Noisy Imagenette/Woof

Introduction

Most of the time, dataset labels are actually quite noisy as the humans generating those labels are error-prone. This is especially the case for labels generated through crowdsourcing. Recently, there has been significant research in dealing with noisy labels in datasets and training deep learning models that are robust to noise (ex: here, here, here, here, here, and here). It would be great to be able to implement some of these techniques in fastai (some work has already been done on this front, ex: here) and test them on a benchmarking dataset.

Proposal

I propose to add to this dataset/repository a corrupted version of Imagenette and ImageWoof where the training labels are switched randomly at varying probabilities to simulate datasets with different levels of noise.
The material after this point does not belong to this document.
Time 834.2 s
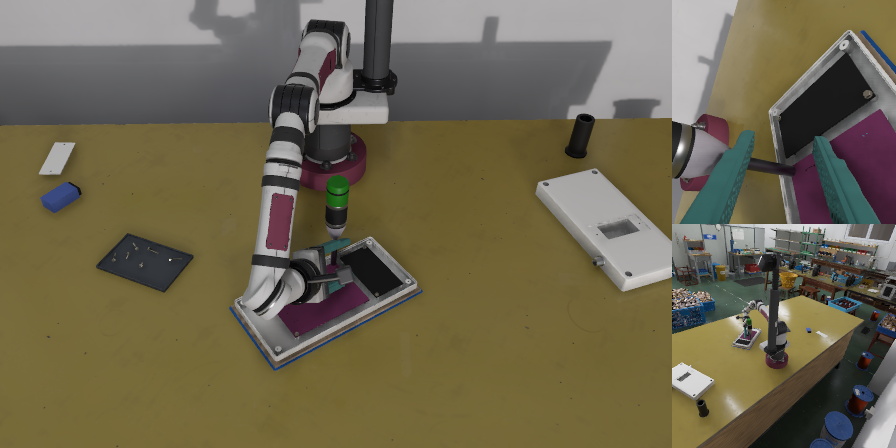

This dataset is currently available here. The images themselves are the same as Imagenette, but the labels are instead provided in a CSV file. There are 4 noise levels: 1%, 5%, 25%, 50% noise. The generation of these labels are provided here. A baseline based on the original Imagenette baseline is provided as well.
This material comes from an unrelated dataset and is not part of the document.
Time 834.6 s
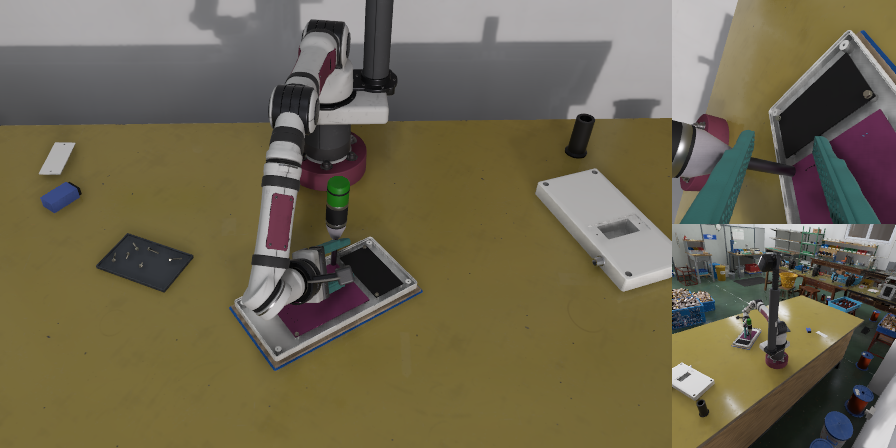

Note that in this imagenette repository there are currently 24 leaderboards (12 for Imagenette and 12 for ImageWoof). Since there are 4 noise levels, there is a total of 96 possible leaderboards. I have run my baseline for all 96 possibilities (done automatically on 4 TITAN RTXs with this bash script) and provided an extended leaderboard over here. I have also selected 16 leaderboards that I have kept on the README. It is up to the maintainers (Jeremy and Hamel) to decide which leaderboards they want to keep.

What needs to be done

These are the things I believe needs to be done for this dataset to be added to Imagenette:

Add URLs for Noisy Imagenette/Woof (same as Imagenette but with the extra CSV file)
Select the leaderboards to include
Add the leaderboards to the repository README
Potentially add the label generation, benchmarks, extended LB in another folder on this repository? Alternatively, I could keep it hosted in my repository.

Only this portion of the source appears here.